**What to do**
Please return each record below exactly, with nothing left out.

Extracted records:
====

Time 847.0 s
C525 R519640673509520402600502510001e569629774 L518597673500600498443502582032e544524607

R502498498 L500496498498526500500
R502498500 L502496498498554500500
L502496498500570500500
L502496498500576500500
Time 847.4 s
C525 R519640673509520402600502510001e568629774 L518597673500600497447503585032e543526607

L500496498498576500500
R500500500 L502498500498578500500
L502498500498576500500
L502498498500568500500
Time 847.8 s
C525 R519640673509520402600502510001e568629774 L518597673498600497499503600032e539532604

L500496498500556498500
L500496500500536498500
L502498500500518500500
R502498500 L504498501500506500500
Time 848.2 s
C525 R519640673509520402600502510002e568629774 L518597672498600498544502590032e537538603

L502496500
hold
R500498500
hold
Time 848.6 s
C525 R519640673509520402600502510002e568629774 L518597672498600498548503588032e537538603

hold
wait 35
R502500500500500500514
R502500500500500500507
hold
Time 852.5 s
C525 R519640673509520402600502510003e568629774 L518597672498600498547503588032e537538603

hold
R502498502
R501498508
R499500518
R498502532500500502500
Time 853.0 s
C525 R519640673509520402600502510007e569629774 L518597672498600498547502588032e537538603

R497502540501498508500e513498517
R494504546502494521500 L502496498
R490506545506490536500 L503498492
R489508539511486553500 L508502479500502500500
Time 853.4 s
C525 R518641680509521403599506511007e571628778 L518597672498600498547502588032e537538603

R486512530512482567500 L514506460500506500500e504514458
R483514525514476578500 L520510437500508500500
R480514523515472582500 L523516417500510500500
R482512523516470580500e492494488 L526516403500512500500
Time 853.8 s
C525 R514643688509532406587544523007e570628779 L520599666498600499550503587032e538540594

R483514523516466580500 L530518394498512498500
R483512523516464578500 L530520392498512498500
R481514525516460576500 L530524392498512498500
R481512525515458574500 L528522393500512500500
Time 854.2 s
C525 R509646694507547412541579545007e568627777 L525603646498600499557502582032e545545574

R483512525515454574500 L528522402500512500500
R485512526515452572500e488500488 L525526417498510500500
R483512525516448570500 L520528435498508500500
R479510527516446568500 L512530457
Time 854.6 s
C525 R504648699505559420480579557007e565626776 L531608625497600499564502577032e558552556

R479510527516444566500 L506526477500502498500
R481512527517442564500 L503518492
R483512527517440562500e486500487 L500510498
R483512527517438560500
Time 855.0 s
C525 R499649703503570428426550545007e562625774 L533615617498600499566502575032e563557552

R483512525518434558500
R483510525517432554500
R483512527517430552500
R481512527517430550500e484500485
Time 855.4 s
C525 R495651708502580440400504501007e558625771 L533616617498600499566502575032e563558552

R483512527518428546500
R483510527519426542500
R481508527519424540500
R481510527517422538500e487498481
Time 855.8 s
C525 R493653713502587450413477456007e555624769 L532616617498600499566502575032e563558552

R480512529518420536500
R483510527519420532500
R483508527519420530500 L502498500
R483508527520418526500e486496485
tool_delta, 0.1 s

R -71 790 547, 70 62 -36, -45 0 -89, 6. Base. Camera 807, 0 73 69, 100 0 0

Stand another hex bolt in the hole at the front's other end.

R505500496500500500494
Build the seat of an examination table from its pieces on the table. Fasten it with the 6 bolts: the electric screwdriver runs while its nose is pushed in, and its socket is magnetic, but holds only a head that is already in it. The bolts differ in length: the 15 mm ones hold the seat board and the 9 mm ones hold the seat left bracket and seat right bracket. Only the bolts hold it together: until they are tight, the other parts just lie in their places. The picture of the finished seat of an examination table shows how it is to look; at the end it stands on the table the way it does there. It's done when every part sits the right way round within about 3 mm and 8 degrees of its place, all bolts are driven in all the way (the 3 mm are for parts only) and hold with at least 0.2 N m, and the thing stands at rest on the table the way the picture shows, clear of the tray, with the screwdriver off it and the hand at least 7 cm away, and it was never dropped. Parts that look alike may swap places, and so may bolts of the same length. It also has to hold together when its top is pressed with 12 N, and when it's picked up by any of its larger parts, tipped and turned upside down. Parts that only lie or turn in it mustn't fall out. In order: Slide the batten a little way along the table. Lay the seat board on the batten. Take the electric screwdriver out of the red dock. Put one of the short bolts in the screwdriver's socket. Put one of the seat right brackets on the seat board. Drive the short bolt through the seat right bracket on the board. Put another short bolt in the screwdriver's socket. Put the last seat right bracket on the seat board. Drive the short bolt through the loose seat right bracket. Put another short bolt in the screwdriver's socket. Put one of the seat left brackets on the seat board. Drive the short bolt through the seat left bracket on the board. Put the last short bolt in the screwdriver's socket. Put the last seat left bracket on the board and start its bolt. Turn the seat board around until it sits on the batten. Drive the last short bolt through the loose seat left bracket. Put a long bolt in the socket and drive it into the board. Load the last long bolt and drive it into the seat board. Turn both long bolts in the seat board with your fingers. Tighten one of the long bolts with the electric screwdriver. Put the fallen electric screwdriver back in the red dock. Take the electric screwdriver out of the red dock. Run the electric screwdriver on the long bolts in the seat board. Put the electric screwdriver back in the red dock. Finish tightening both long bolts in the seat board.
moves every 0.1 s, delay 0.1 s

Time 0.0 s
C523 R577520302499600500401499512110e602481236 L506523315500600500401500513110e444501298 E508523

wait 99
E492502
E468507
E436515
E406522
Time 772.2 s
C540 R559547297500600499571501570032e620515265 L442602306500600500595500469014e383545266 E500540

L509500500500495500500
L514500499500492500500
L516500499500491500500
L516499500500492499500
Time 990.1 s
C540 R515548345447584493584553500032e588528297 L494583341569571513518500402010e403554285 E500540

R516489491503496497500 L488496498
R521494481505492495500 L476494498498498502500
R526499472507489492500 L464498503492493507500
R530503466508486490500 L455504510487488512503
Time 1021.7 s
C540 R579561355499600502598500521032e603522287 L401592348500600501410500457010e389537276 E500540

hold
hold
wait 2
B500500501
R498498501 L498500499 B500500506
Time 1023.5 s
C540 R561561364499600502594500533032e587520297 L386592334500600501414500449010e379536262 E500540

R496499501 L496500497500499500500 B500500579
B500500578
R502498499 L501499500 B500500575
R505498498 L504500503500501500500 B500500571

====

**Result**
Time 847.0 s
C525 R519640673509520402600502510001e569629774 L518597673500600498443502582032e544524607

R502498498 L500496498498526500500
R502498500 L502496498498554500500
L502496498500570500500
L502496498500576500500
Time 847.4 s
C525 R519640673509520402600502510001e568629774 L518597673500600497447503585032e543526607

L500496498498576500500
R500500500 L502498500498578500500
L502498500498576500500
L502498498500568500500
Time 847.8 s
C525 R519640673509520402600502510001e568629774 L518597673498600497499503600032e539532604

L500496498500556498500
L500496500500536498500
L502498500500518500500
R502498500 L504498501500506500500
Time 848.2 s
C525 R519640673509520402600502510002e568629774 L518597672498600498544502590032e537538603

L502496500
hold
R500498500
hold
Time 848.6 s
C525 R519640673509520402600502510002e568629774 L518597672498600498548503588032e537538603

hold
wait 35
R502500500500500500514
R502500500500500500507
hold
Time 852.5 s
C525 R519640673509520402600502510003e568629774 L518597672498600498547503588032e537538603

hold
R502498502
R501498508
R499500518
R498502532500500502500
Time 853.0 s
C525 R519640673509520402600502510007e569629774 L518597672498600498547502588032e537538603

R497502540501498508500e513498517
R494504546502494521500 L502496498
R490506545506490536500 L503498492
R489508539511486553500 L508502479500502500500
Time 853.4 s
C525 R518641680509521403599506511007e571628778 L518597672498600498547502588032e537538603

R486512530512482567500 L514506460500506500500e504514458
R483514525514476578500 L520510437500508500500
R480514523515472582500 L523516417500510500500
R482512523516470580500e492494488 L526516403500512500500
Time 853.8 s
C525 R514643688509532406587544523007e570628779 L520599666498600499550503587032e538540594

R483514523516466580500 L530518394498512498500
R483512523516464578500 L530520392498512498500
R481514525516460576500 L530524392498512498500
R481512525515458574500 L528522393500512500500
Time 854.2 s
C525 R509646694507547412541579545007e568627777 L525603646498600499557502582032e545545574

R483512525515454574500 L528522402500512500500
R485512526515452572500e488500488 L525526417498510500500
R483512525516448570500 L520528435498508500500
R479510527516446568500 L512530457
Time 854.6 s
C525 R504648699505559420480579557007e565626776 L531608625497600499564502577032e558552556

R479510527516444566500 L506526477500502498500
R481512527517442564500 L503518492
R483512527517440562500e486500487 L500510498
R483512527517438560500
Time 855.0 s
C525 R499649703503570428426550545007e562625774 L533615617498600499566502575032e563557552

R483512525518434558500
R483510525517432554500
R483512527517430552500
R481512527517430550500e484500485
Time 855.4 s
C525 R495651708502580440400504501007e558625771 L533616617498600499566502575032e563558552

R483512527518428546500
R483510527519426542500
R481508527519424540500
R481510527517422538500e487498481
Time 855.8 s
C525 R493653713502587450413477456007e555624769 L532616617498600499566502575032e563558552

R480512529518420536500
R483510527519420532500
R483508527519420530500 L502498500
R483508527520418526500e486496485
tool_delta, 0.1 s

R -71 790 547, 70 62 -36, -45 0 -89, 6. Base. Camera 807, 0 73 69, 100 0 0

Stand another hex bolt in the hole at the front's other end.

R505500496500500500494
Build the seat of an examination table from its pieces on the table. Fasten it with the 6 bolts: the electric screwdriver runs while its nose is pushed in, and its socket is magnetic, but holds only a head that is already in it. The bolts differ in length: the 15 mm ones hold the seat board and the 9 mm ones hold the seat left bracket and seat right bracket. Only the bolts hold it together: until they are tight, the other parts just lie in their places. The picture of the finished seat of an examination table shows how it is to look; at the end it stands on the table the way it does there. It's done when every part sits the right way round within about 3 mm and 8 degrees of its place, all bolts are driven in all the way (the 3 mm are for parts only) and hold with at least 0.2 N m, and the thing stands at rest on the table the way the picture shows, clear of the tray, with the screwdriver off it and the hand at least 7 cm away, and it was never dropped. Parts that look alike may swap places, and so may bolts of the same length. It also has to hold together when its top is pressed with 12 N, and when it's picked up by any of its larger parts, tipped and turned upside down. Parts that only lie or turn in it mustn't fall out. In order: Slide the batten a little way along the table. Lay the seat board on the batten. Take the electric screwdriver out of the red dock. Put one of the short bolts in the screwdriver's socket. Put one of the seat right brackets on the seat board. Drive the short bolt through the seat right bracket on the board. Put another short bolt in the screwdriver's socket. Put the last seat right bracket on the seat board. Drive the short bolt through the loose seat right bracket. Put another short bolt in the screwdriver's socket. Put one of the seat left brackets on the seat board. Drive the short bolt through the seat left bracket on the board. Put the last short bolt in the screwdriver's socket. Put the last seat left bracket on the board and start its bolt. Turn the seat board around until it sits on the batten. Drive the last short bolt through the loose seat left bracket. Put a long bolt in the socket and drive it into the board. Load the last long bolt and drive it into the seat board. Turn both long bolts in the seat board with your fingers. Tighten one of the long bolts with the electric screwdriver. Put the fallen electric screwdriver back in the red dock. Take the electric screwdriver out of the red dock. Run the electric screwdriver on the long bolts in the seat board. Put the electric screwdriver back in the red dock. Finish tightening both long bolts in the seat board.
moves every 0.1 s, delay 0.1 s

Time 0.0 s
C523 R577520302499600500401499512110e602481236 L506523315500600500401500513110e444501298 E508523

wait 99
E492502
E468507
E436515
E406522
Time 772.2 s
C540 R559547297500600499571501570032e620515265 L442602306500600500595500469014e383545266 E500540

L509500500500495500500
L514500499500492500500
L516500499500491500500
L516499500500492499500
Time 990.1 s
C540 R515548345447584493584553500032e588528297 L494583341569571513518500402010e403554285 E500540

R516489491503496497500 L488496498
R521494481505492495500 L476494498498498502500
R526499472507489492500 L464498503492493507500
R530503466508486490500 L455504510487488512503
Time 1021.7 s
C540 R579561355499600502598500521032e603522287 L401592348500600501410500457010e389537276 E500540

hold
hold
wait 2
B500500501
R498498501 L498500499 B500500506
Time 1023.5 s
C540 R561561364499600502594500533032e587520297 L386592334500600501414500449010e379536262 E500540

R496499501 L496500497500499500500 B500500579
B500500578
R502498499 L501499500 B500500575
R505498498 L504500503500501500500 B500500571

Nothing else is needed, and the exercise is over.